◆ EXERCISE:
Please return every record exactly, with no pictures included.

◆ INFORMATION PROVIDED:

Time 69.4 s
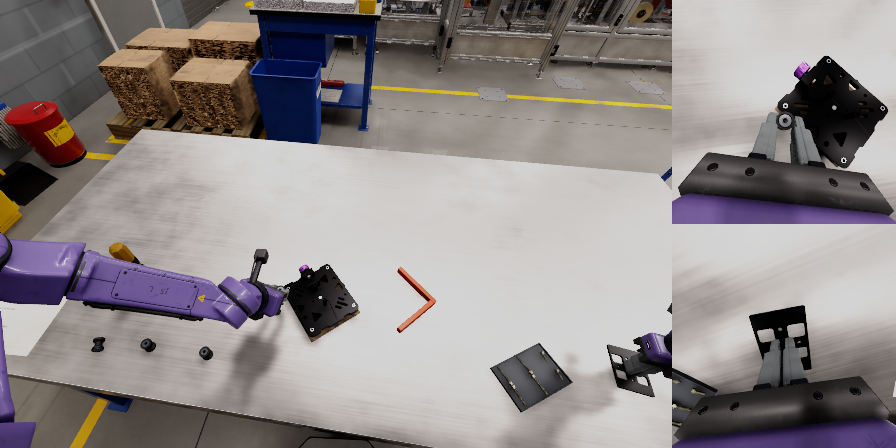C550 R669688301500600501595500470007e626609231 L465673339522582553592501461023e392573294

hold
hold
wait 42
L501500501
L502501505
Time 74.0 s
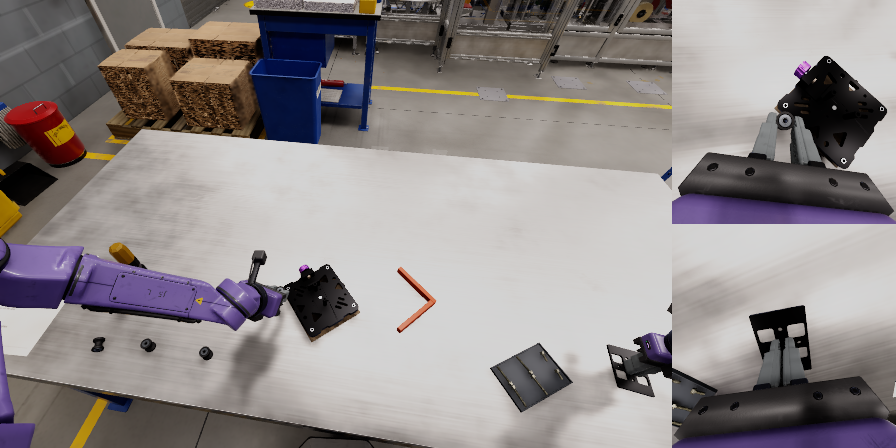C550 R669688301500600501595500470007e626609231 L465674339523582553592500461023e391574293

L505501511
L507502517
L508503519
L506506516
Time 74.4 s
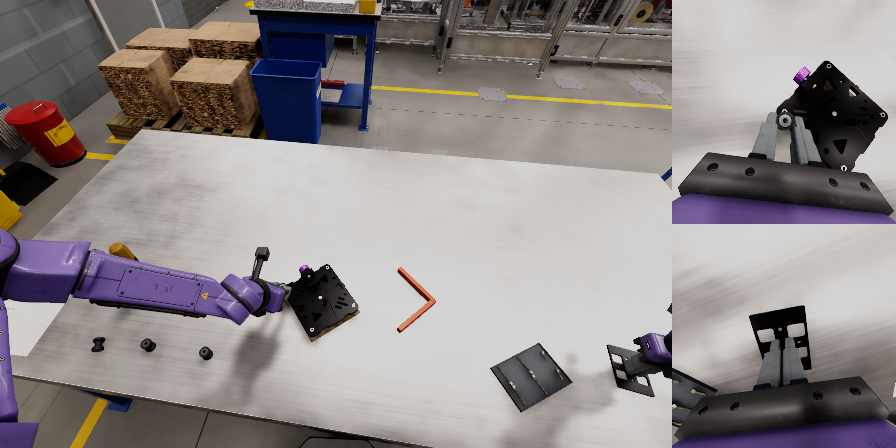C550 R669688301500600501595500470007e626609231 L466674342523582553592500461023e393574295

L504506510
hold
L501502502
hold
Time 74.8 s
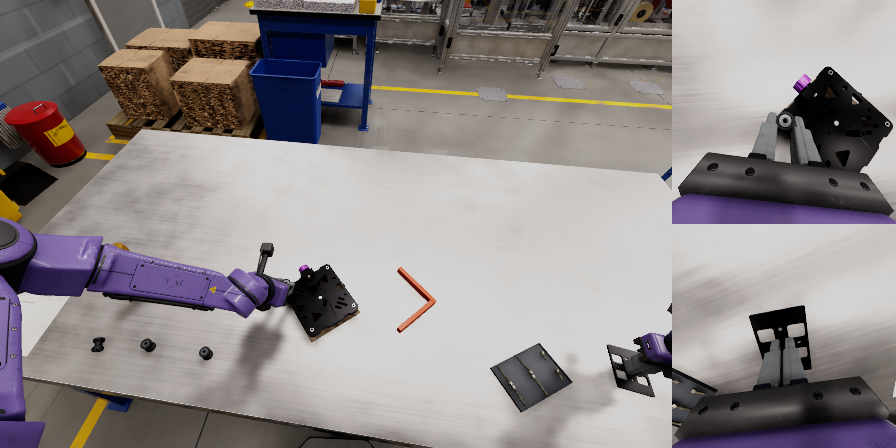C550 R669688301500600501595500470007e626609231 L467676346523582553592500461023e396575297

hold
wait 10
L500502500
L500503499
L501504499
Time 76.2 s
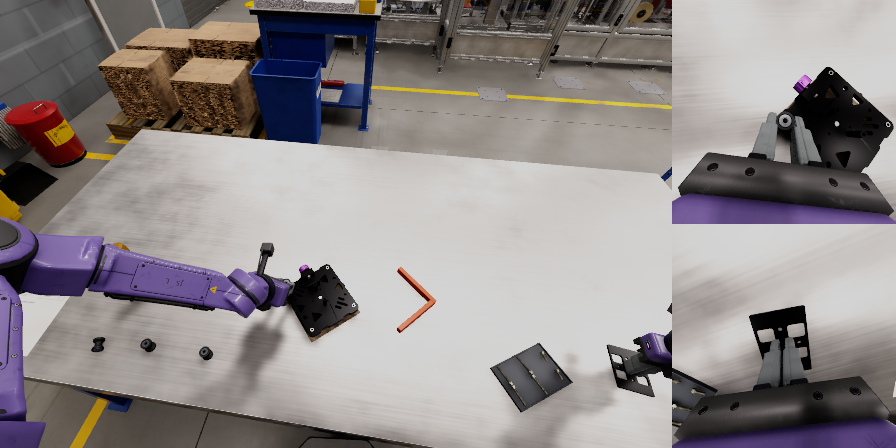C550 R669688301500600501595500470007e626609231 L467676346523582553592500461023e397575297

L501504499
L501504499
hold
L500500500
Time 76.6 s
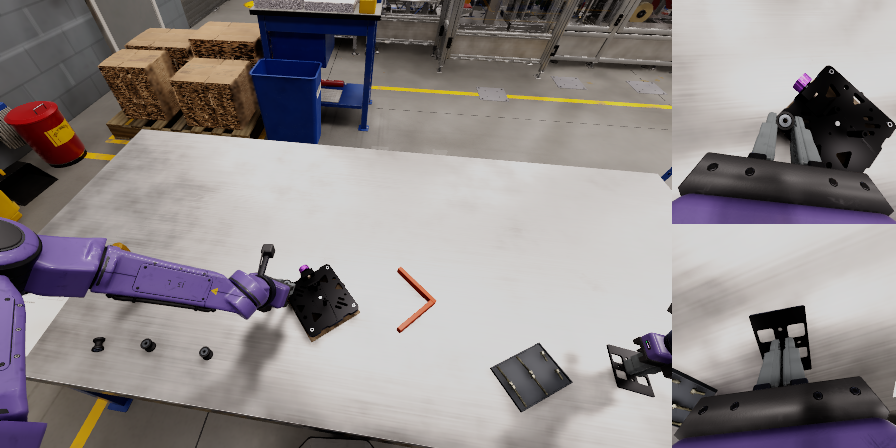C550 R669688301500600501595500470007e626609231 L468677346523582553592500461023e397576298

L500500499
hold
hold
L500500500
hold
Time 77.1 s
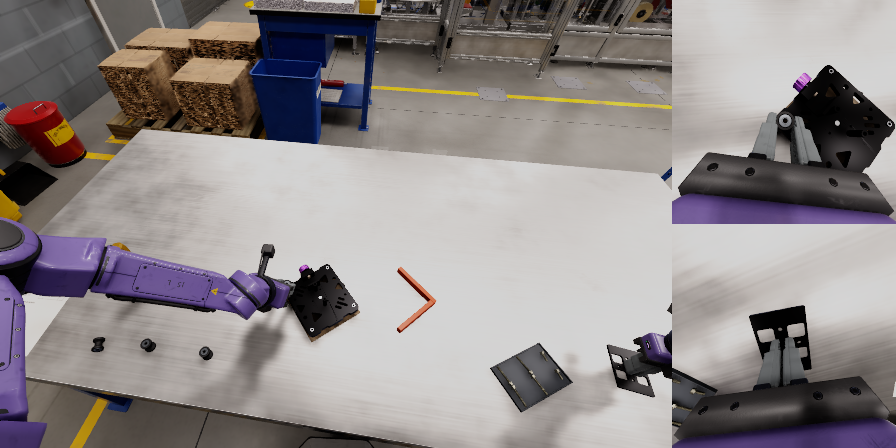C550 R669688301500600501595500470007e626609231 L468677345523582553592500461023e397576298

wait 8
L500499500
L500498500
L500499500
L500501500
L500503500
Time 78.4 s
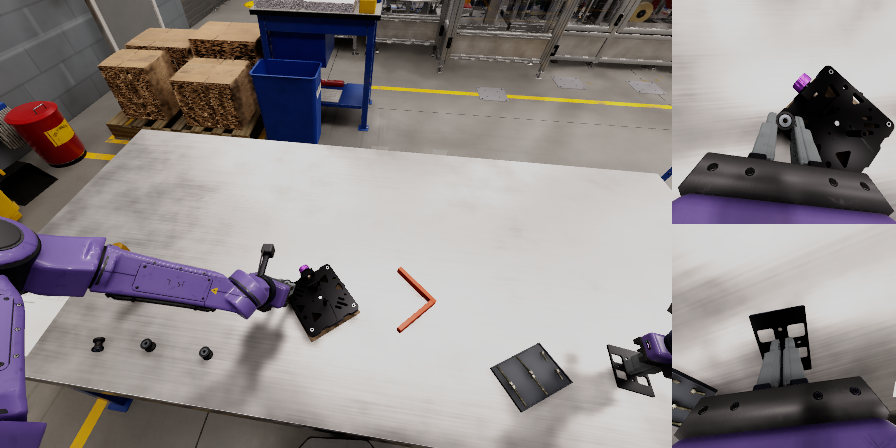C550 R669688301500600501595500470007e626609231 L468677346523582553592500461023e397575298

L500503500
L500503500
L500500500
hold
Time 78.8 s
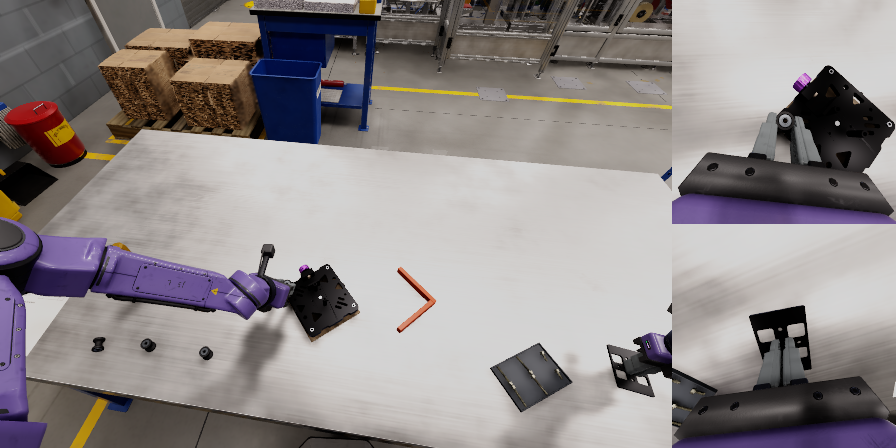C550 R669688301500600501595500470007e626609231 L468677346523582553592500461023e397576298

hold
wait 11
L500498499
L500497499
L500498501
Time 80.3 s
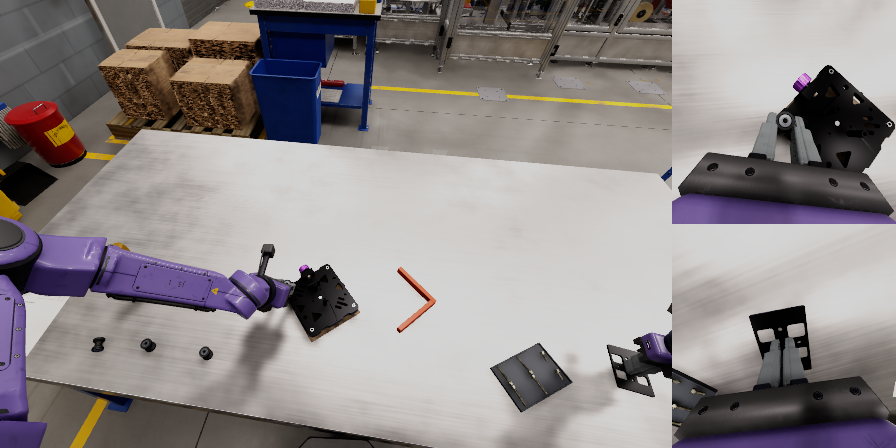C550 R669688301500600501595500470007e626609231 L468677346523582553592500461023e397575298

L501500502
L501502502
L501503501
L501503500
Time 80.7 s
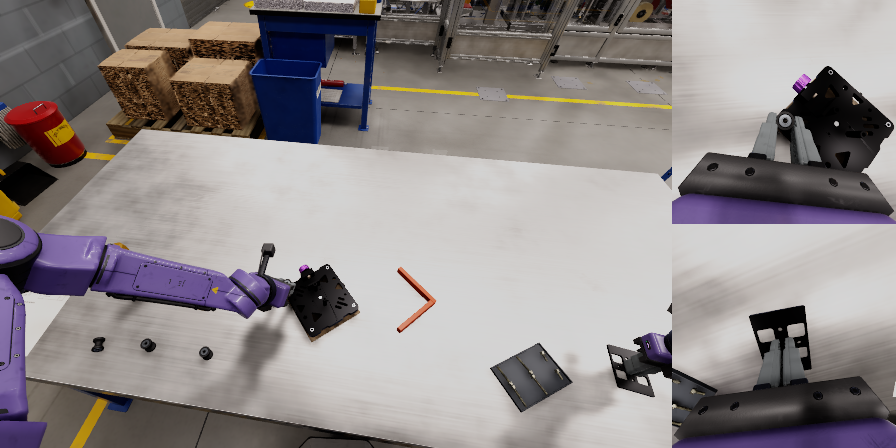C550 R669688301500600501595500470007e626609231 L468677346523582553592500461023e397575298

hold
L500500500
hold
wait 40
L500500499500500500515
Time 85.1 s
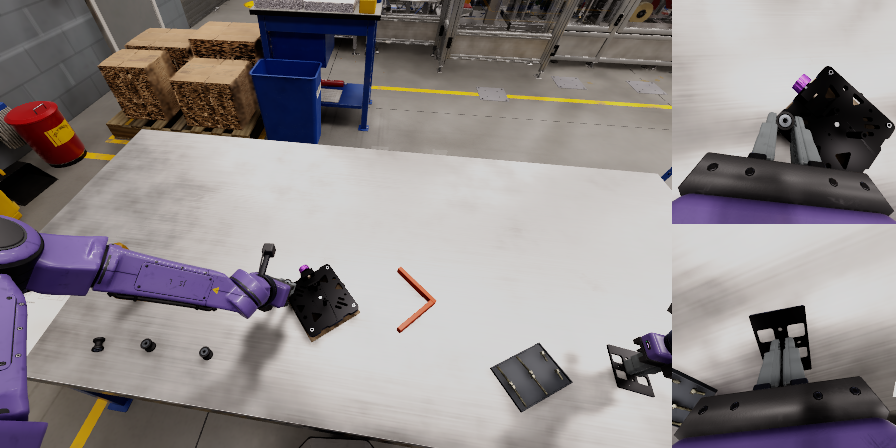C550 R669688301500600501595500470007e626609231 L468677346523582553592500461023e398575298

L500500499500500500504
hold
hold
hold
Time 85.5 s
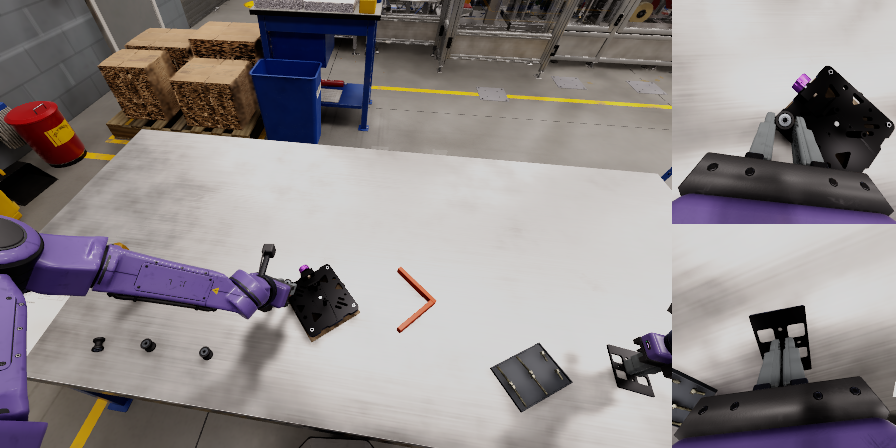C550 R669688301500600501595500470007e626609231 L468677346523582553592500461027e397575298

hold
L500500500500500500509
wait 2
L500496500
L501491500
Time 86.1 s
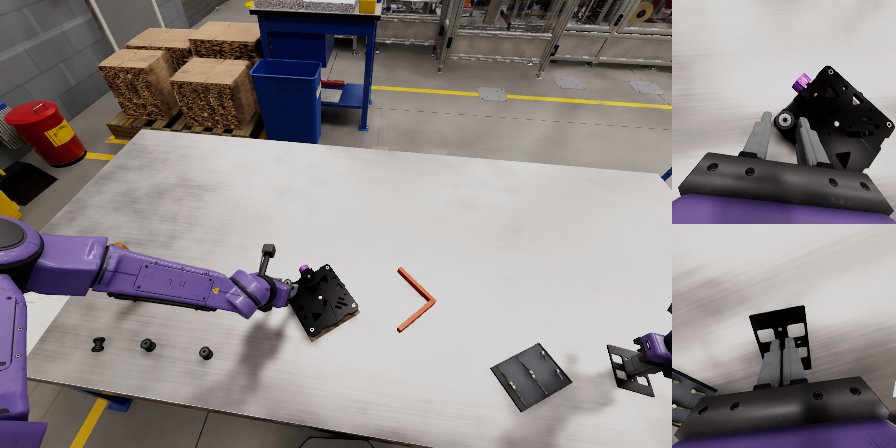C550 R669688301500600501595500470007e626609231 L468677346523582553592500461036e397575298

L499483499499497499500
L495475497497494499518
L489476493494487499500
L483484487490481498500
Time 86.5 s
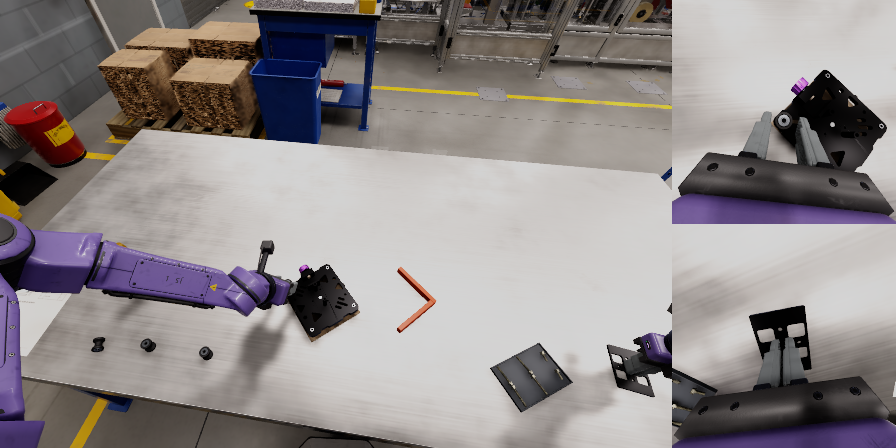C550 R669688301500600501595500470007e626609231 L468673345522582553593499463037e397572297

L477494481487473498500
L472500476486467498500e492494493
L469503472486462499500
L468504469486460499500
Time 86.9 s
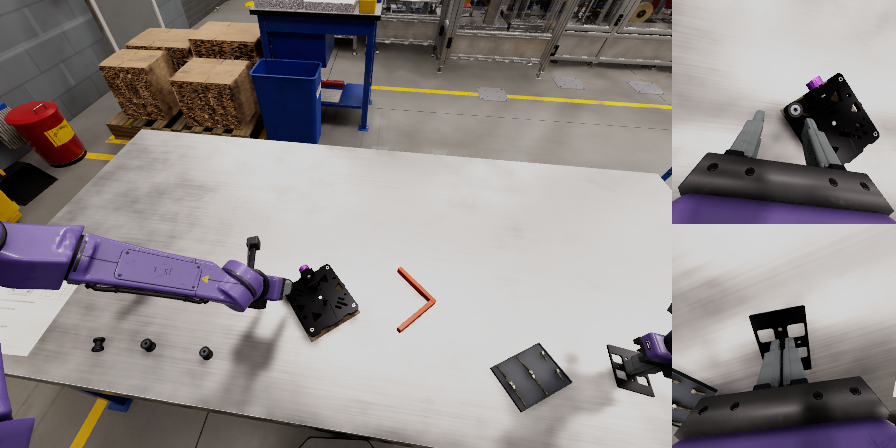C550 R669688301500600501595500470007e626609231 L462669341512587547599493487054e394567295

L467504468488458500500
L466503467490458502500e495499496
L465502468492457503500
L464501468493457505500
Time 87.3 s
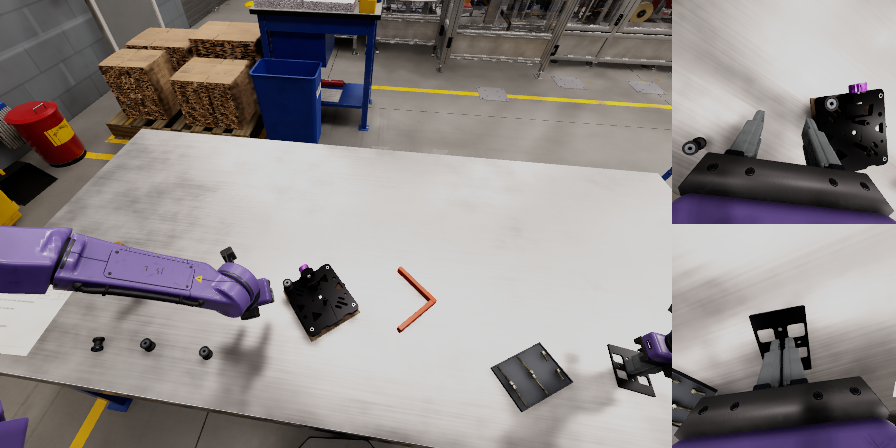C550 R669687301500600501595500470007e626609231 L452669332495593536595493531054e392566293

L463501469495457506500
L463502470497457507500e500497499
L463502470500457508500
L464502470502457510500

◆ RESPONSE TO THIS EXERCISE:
Time 69.4 s
C550 R669688301500600501595500470007e626609231 L465673339522582553592501461023e392573294

hold
hold
wait 42
L501500501
L502501505
Time 74.0 s
C550 R669688301500600501595500470007e626609231 L465674339523582553592500461023e391574293

L505501511
L507502517
L508503519
L506506516
Time 74.4 s
C550 R669688301500600501595500470007e626609231 L466674342523582553592500461023e393574295

L504506510
hold
L501502502
hold
Time 74.8 s
C550 R669688301500600501595500470007e626609231 L467676346523582553592500461023e396575297

hold
wait 10
L500502500
L500503499
L501504499
Time 76.2 s
C550 R669688301500600501595500470007e626609231 L467676346523582553592500461023e397575297

L501504499
L501504499
hold
L500500500
Time 76.6 s
C550 R669688301500600501595500470007e626609231 L468677346523582553592500461023e397576298

L500500499
hold
hold
L500500500
hold
Time 77.1 s
C550 R669688301500600501595500470007e626609231 L468677345523582553592500461023e397576298

wait 8
L500499500
L500498500
L500499500
L500501500
L500503500
Time 78.4 s
C550 R669688301500600501595500470007e626609231 L468677346523582553592500461023e397575298

L500503500
L500503500
L500500500
hold
Time 78.8 s
C550 R669688301500600501595500470007e626609231 L468677346523582553592500461023e397576298

hold
wait 11
L500498499
L500497499
L500498501
Time 80.3 s
C550 R669688301500600501595500470007e626609231 L468677346523582553592500461023e397575298

L501500502
L501502502
L501503501
L501503500
Time 80.7 s
C550 R669688301500600501595500470007e626609231 L468677346523582553592500461023e397575298

hold
L500500500
hold
wait 40
L500500499500500500515
Time 85.1 s
C550 R669688301500600501595500470007e626609231 L468677346523582553592500461023e398575298

L500500499500500500504
hold
hold
hold
Time 85.5 s
C550 R669688301500600501595500470007e626609231 L468677346523582553592500461027e397575298

hold
L500500500500500500509
wait 2
L500496500
L501491500
Time 86.1 s
C550 R669688301500600501595500470007e626609231 L468677346523582553592500461036e397575298

L499483499499497499500
L495475497497494499518
L489476493494487499500
L483484487490481498500
Time 86.5 s
C550 R669688301500600501595500470007e626609231 L468673345522582553593499463037e397572297

L477494481487473498500
L472500476486467498500e492494493
L469503472486462499500
L468504469486460499500
Time 86.9 s
C550 R669688301500600501595500470007e626609231 L462669341512587547599493487054e394567295

L467504468488458500500
L466503467490458502500e495499496
L465502468492457503500
L464501468493457505500
Time 87.3 s
C550 R669687301500600501595500470007e626609231 L452669332495593536595493531054e392566293

L463501469495457506500
L463502470497457507500e500497499
L463502470500457508500
L464502470502457510500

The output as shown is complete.